All this was still on his mind as he took the lift to their apartment, and all the illuminated rooms told him that his wife had arrived back from Perth on schedule. In fact, as her bedroom door was open and Sibelius was pouring out Finlandia from her CD player, he was able to observe Tatiana Constantin née Beaufort unseen and at his leisure.
She was dressed and applying her make-up. Her dress was long, strapless, and clung to her figure. It was the same cornflower-blue as her eyes and her dark hair was in a loose, shining bob to her shoulders. At five feet two, she was petite with a delicate figure and smooth, pale skin.
But his wife always had an air of vitality about her, often even suppressed excitement. He'd taken it for a girlish attribute at first - she was only twenty-one now - with not a great deal of substance behind it.
Then again, he'd taken a lot about Tatiana Beaufort on face value when he'd allowed his parents and her mother to manoeuvre them into an arranged marriage. So it had come as something of a surprise when she'd told him unemotionally on their wedding night that she was aware of its orchestration. She was even aware that he had a mistress, she even knew her name. And he'd had to revise his opinions of his wife further when she'd suggested that a year's grace for them both might be a good idea. A year, at least, for her to make up her mind whether to make it a real marriage.

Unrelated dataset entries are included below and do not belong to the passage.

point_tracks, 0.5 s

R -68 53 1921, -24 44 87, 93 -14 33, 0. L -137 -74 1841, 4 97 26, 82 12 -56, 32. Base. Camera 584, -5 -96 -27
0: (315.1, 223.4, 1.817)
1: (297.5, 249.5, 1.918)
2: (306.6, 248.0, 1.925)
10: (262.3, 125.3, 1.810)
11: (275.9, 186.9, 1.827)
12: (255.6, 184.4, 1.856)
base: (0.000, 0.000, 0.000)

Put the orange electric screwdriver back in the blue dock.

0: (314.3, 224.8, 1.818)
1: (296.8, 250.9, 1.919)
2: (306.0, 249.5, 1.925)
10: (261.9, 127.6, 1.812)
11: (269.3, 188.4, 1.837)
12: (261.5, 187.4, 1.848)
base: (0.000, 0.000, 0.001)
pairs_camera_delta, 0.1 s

He had agreed and, a year later, was still revising his opinions. Yes, there was something irrepressible about Tatiana Beaufort, there probably always would be, but he'd been wrong about the lack of substance. Just how to quantify it was not so simple, however.
There was no doubt she'd made the best of this first year of their 'marriage in name only' or marriage by contract, as she'd called it. She'd relished the role of mistress of his several homes, breathing life and comfort and colour into them. She'd entertained with charm and originality. She'd travelled extensively with him and given the appearance of being a proper wife to the outside world, and she'd been genuinely interested in the process of cultivating pearls.

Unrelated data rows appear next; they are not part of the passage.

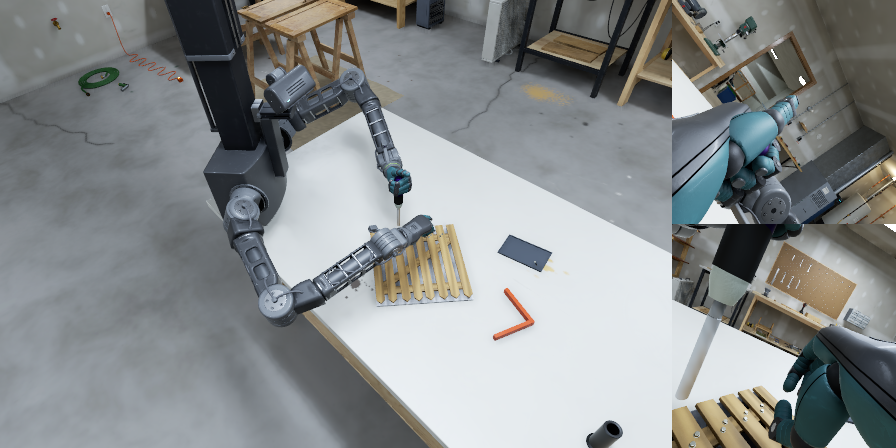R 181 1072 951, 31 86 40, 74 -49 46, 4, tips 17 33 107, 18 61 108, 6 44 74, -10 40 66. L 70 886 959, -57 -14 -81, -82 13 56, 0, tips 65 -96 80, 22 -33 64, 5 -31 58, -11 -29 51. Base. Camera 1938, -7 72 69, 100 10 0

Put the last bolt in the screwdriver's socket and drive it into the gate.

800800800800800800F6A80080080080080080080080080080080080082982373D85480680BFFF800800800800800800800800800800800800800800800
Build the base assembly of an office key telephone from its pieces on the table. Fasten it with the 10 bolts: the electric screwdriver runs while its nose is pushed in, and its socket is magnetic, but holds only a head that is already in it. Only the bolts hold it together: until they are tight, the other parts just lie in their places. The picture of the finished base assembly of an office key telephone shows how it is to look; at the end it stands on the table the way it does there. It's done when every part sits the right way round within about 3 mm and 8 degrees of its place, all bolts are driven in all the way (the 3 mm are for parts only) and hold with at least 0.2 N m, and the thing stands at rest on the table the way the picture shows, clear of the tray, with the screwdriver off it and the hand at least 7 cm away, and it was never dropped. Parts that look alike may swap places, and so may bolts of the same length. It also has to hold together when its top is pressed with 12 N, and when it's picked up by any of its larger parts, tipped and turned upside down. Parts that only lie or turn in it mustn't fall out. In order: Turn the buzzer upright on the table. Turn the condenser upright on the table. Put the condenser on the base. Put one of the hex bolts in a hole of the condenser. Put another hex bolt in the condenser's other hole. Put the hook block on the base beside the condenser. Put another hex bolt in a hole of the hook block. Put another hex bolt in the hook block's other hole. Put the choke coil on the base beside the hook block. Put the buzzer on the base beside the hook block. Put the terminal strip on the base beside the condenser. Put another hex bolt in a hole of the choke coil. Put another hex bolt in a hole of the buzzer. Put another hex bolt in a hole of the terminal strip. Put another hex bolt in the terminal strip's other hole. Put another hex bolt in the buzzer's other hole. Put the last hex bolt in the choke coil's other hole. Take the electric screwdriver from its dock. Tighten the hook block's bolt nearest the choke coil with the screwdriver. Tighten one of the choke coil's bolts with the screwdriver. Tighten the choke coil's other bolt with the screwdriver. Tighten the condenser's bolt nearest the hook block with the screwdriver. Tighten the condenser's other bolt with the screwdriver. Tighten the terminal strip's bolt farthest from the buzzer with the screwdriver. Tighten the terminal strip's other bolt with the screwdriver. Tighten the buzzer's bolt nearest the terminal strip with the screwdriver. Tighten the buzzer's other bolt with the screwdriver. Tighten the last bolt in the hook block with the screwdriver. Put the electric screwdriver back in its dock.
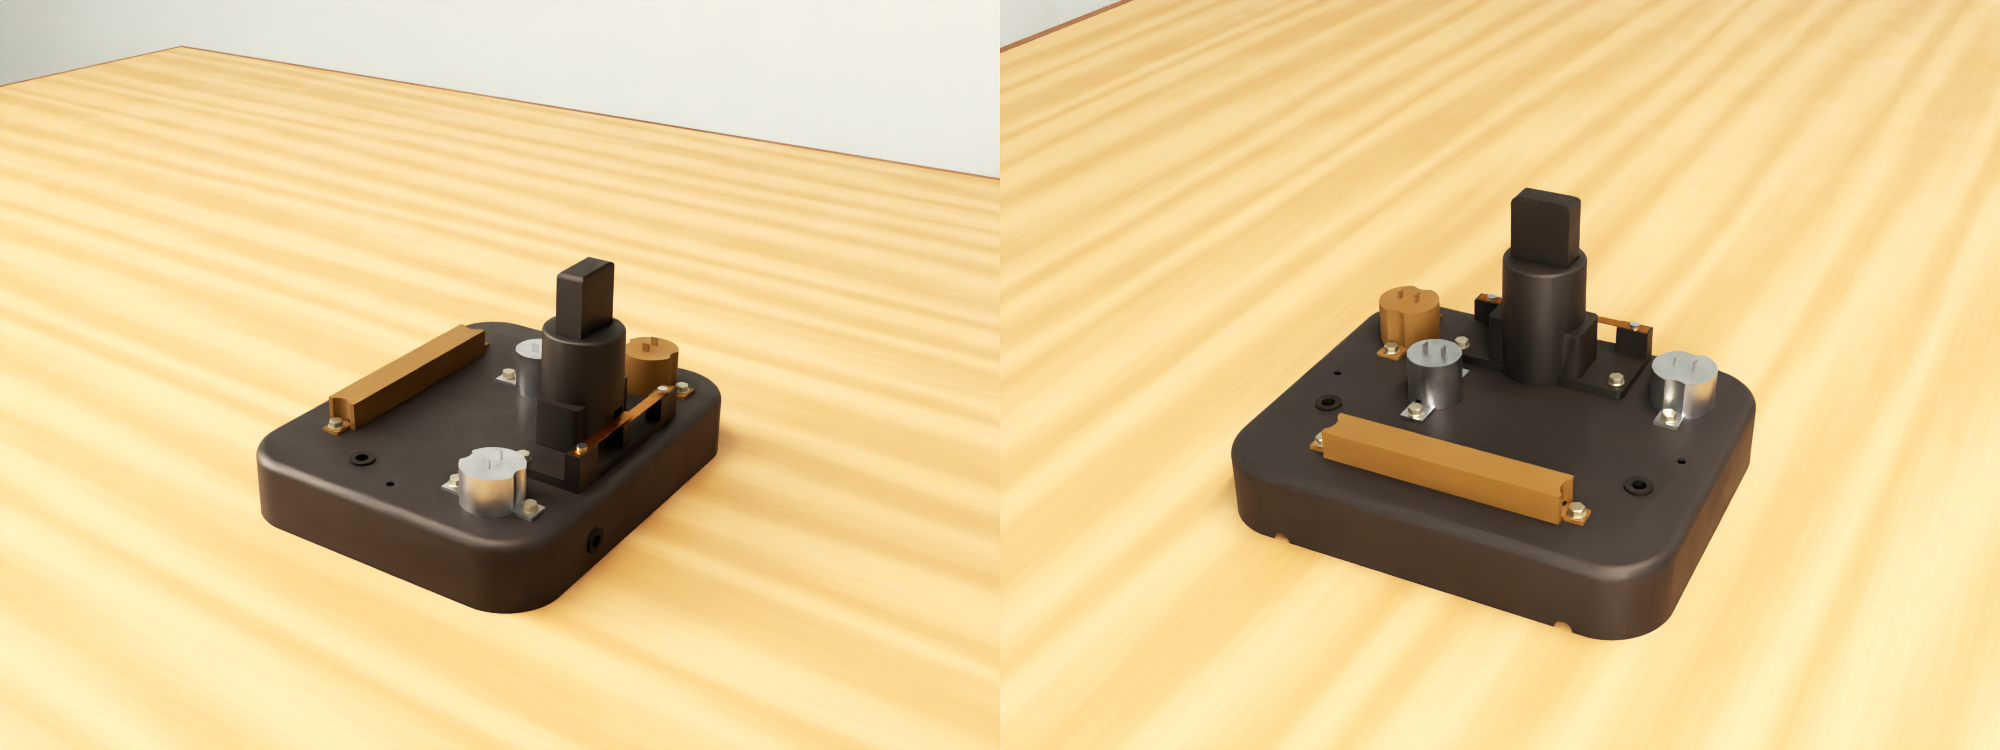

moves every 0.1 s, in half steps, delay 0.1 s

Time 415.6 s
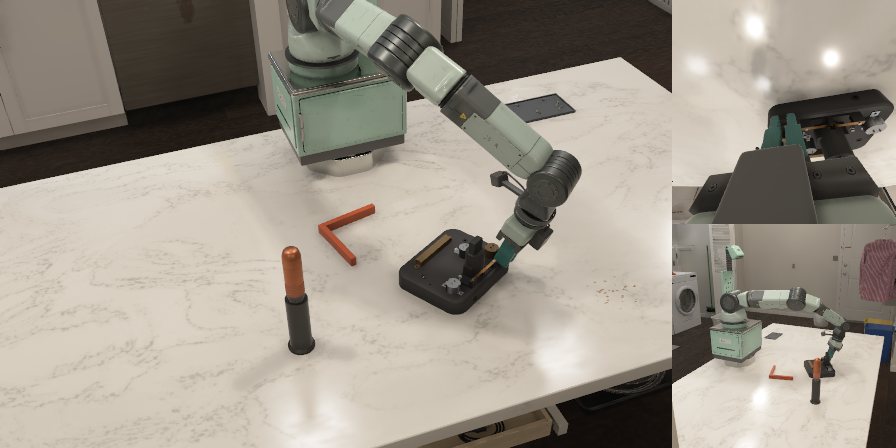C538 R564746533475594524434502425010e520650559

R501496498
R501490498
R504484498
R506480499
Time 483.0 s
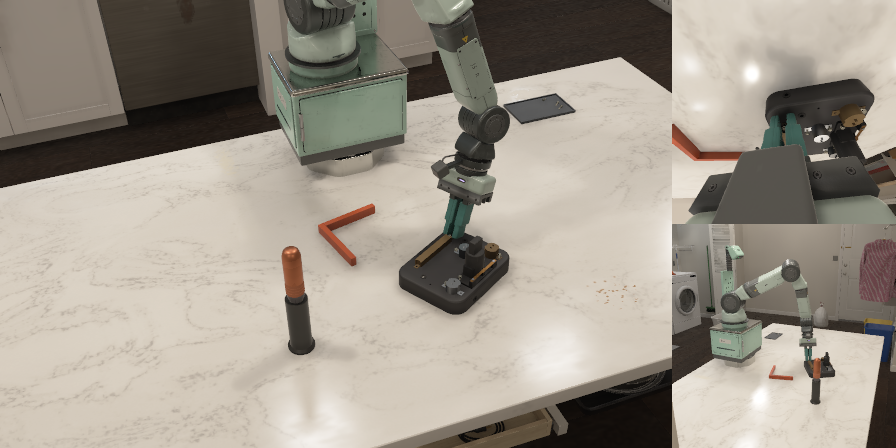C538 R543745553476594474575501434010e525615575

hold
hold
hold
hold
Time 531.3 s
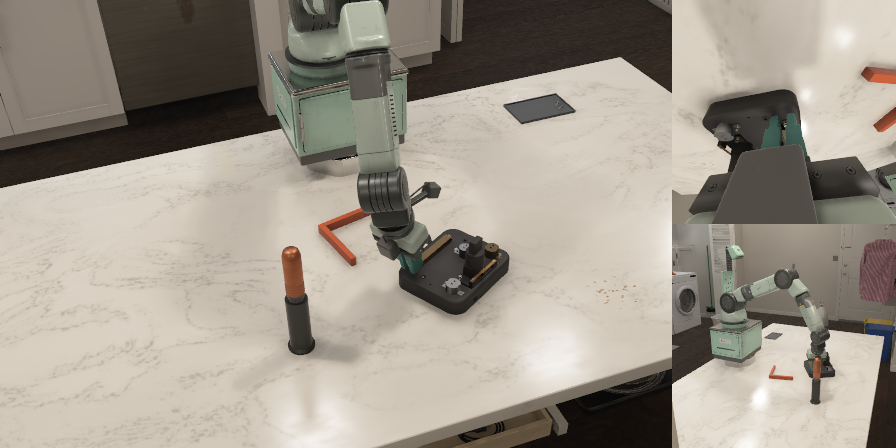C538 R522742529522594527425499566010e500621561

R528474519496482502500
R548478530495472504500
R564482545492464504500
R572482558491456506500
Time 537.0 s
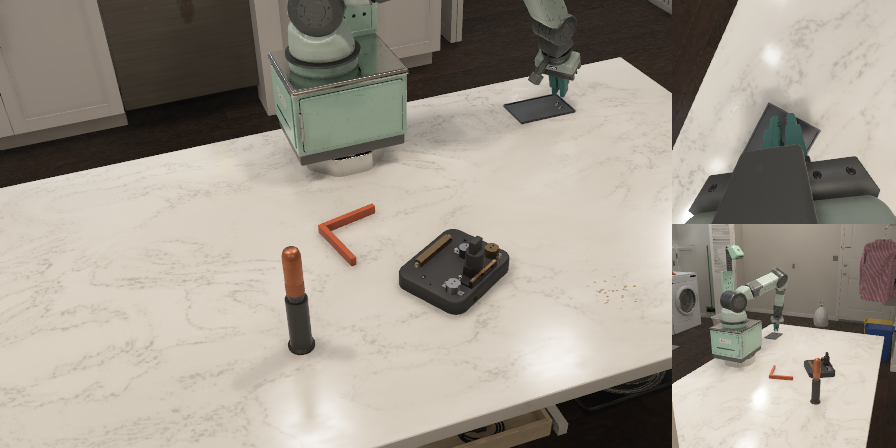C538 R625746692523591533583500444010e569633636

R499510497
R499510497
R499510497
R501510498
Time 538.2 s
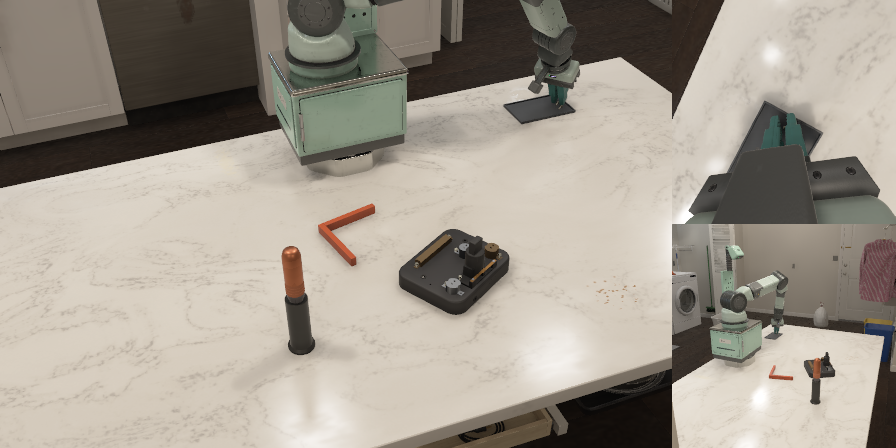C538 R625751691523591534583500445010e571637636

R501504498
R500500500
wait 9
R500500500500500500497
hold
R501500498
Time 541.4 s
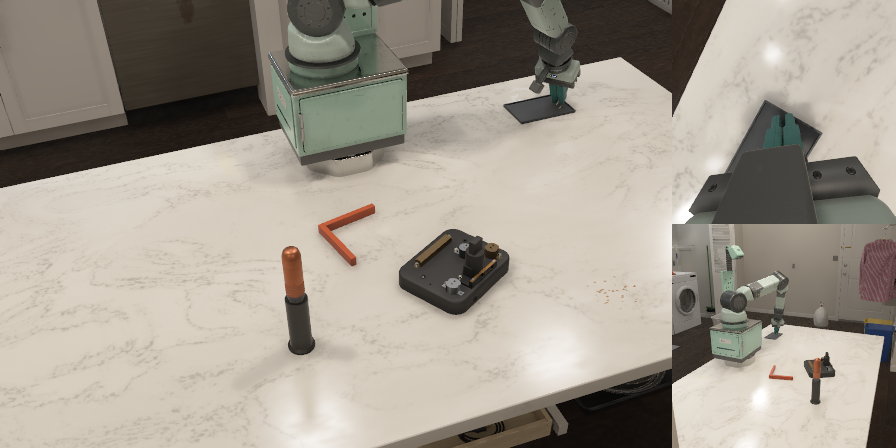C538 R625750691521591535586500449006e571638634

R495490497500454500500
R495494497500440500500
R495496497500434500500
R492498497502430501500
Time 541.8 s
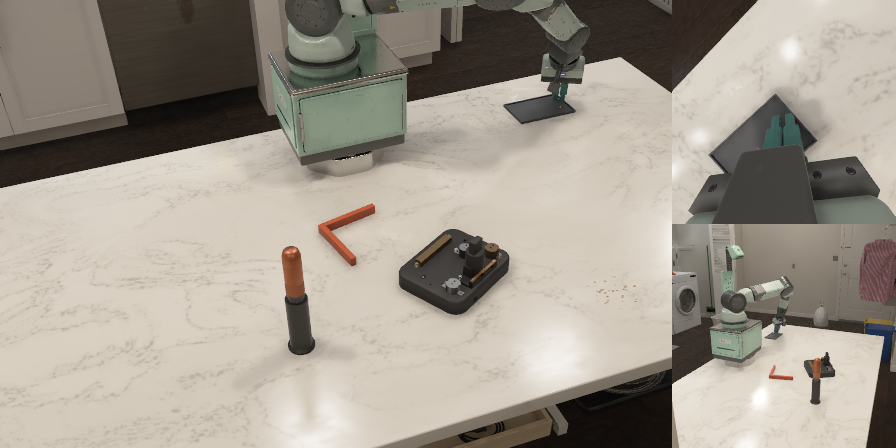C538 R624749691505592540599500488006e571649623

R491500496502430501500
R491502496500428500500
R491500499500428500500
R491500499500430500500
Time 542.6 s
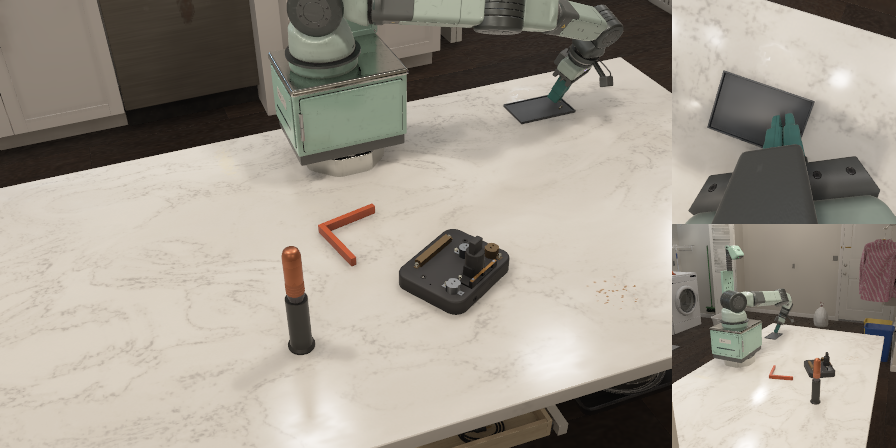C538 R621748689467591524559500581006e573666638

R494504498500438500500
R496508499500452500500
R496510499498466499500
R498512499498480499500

She had also added stature to the Constantin family by means of her charity work. She was a born social worker and she spent a lot of time working unpaid in a legal aid office. The only thing she hadn't done to date to completely fulfil his parents' expectations was to present them with a grandchild. Which, of course, was what it had all been about in the first place.

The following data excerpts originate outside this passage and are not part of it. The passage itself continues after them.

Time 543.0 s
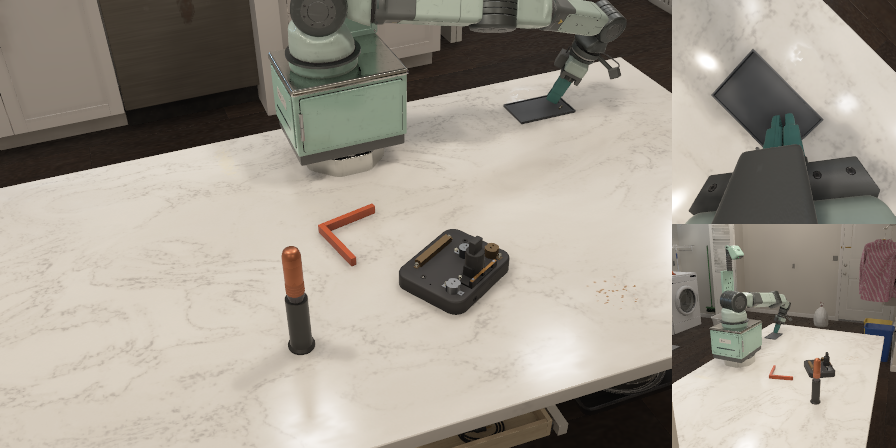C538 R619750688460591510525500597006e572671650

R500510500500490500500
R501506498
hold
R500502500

His parents were deeply family oriented, and it had been a cross to bear that they'd only been able to have one child. Therefore all their hopes rested on him, and they took an abiding interest in every aspect of his life. Occasionally this was claustrophobic and exasperating, but mostly he bore it with equanimity and did his own thing anyway. But when he'd reached thirty and shown no inclination to marry and provide the dynasty with heirs his mother had decided to take matters into her own hands.